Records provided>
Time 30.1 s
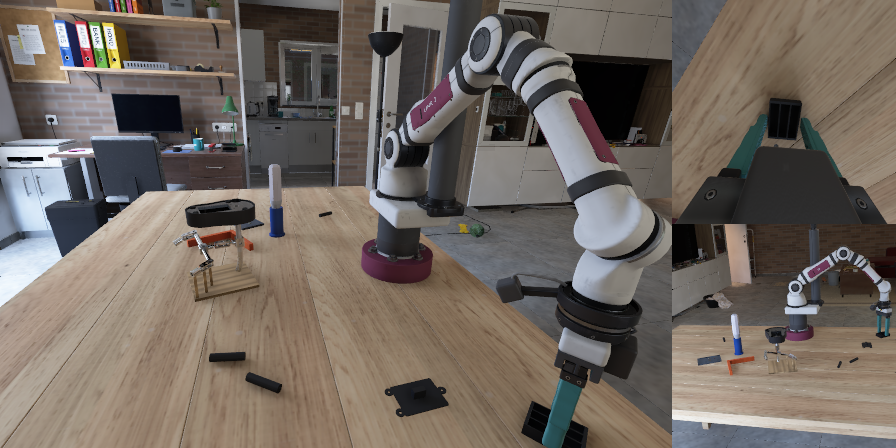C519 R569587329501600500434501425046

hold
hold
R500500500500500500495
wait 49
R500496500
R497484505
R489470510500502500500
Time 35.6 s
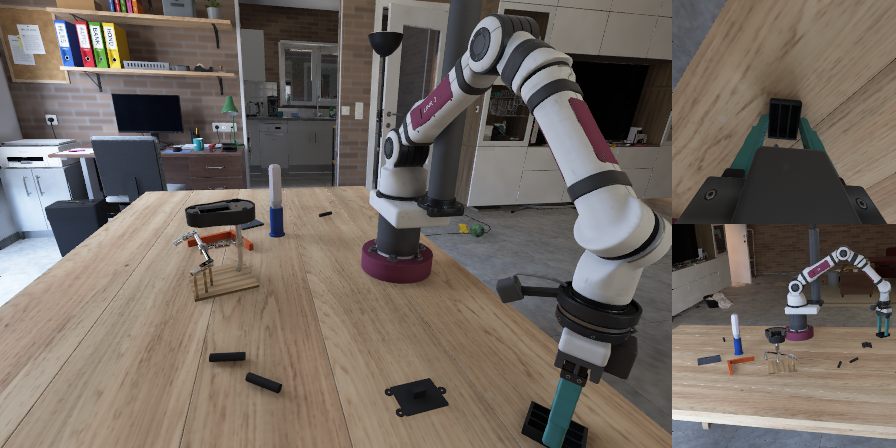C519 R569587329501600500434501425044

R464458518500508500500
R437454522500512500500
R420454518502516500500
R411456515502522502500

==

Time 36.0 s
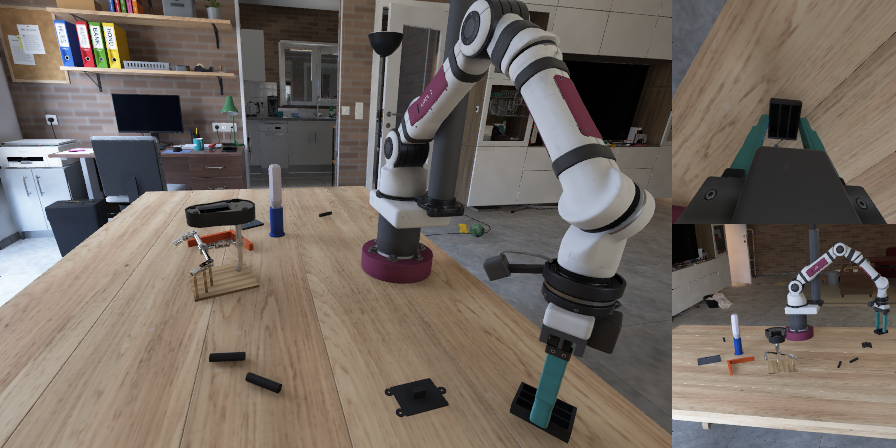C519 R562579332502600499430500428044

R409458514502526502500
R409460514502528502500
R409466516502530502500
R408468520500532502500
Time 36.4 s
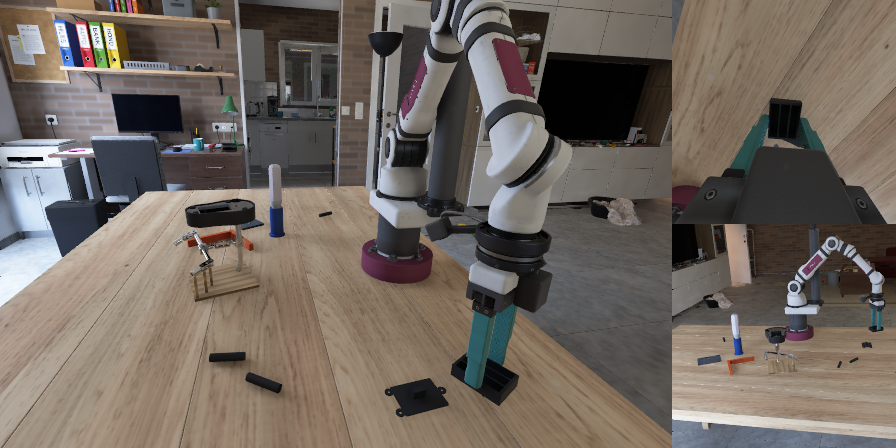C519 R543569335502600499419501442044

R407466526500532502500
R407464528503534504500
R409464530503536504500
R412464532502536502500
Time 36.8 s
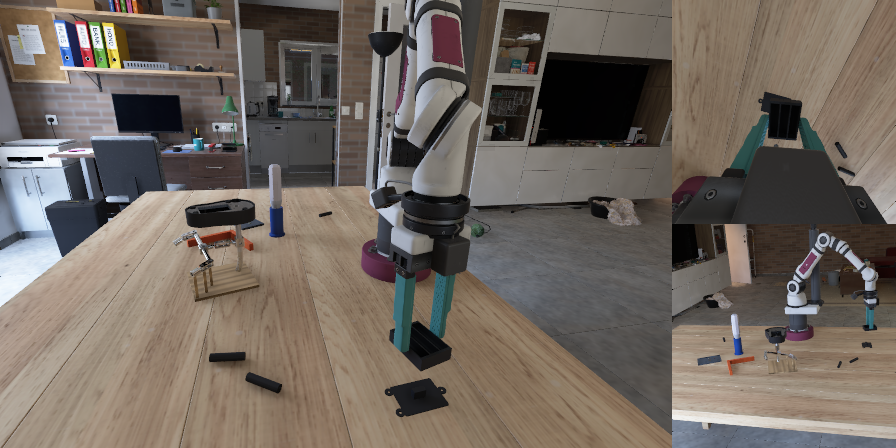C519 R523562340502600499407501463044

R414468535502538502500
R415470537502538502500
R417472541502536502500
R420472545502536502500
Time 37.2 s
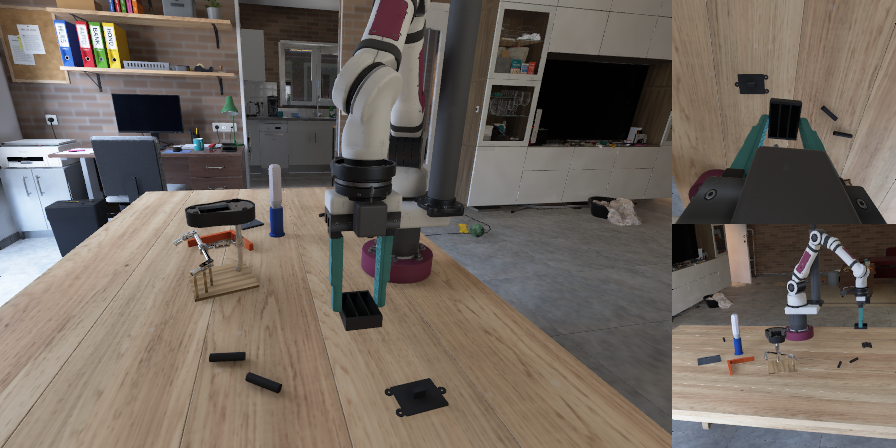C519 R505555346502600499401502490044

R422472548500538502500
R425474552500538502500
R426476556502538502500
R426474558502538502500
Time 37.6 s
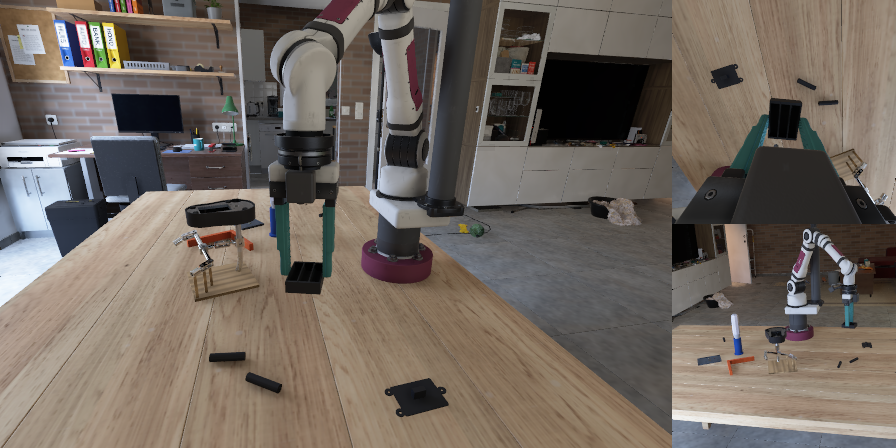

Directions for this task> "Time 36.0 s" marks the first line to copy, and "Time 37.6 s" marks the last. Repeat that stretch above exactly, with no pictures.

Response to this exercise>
Time 36.0 s
C519 R562579332502600499430500428044

R409458514502526502500
R409460514502528502500
R409466516502530502500
R408468520500532502500
Time 36.4 s
C519 R543569335502600499419501442044

R407466526500532502500
R407464528503534504500
R409464530503536504500
R412464532502536502500
Time 36.8 s
C519 R523562340502600499407501463044

R414468535502538502500
R415470537502538502500
R417472541502536502500
R420472545502536502500
Time 37.2 s
C519 R505555346502600499401502490044

R422472548500538502500
R425474552500538502500
R426476556502538502500
R426474558502538502500
Time 37.6 s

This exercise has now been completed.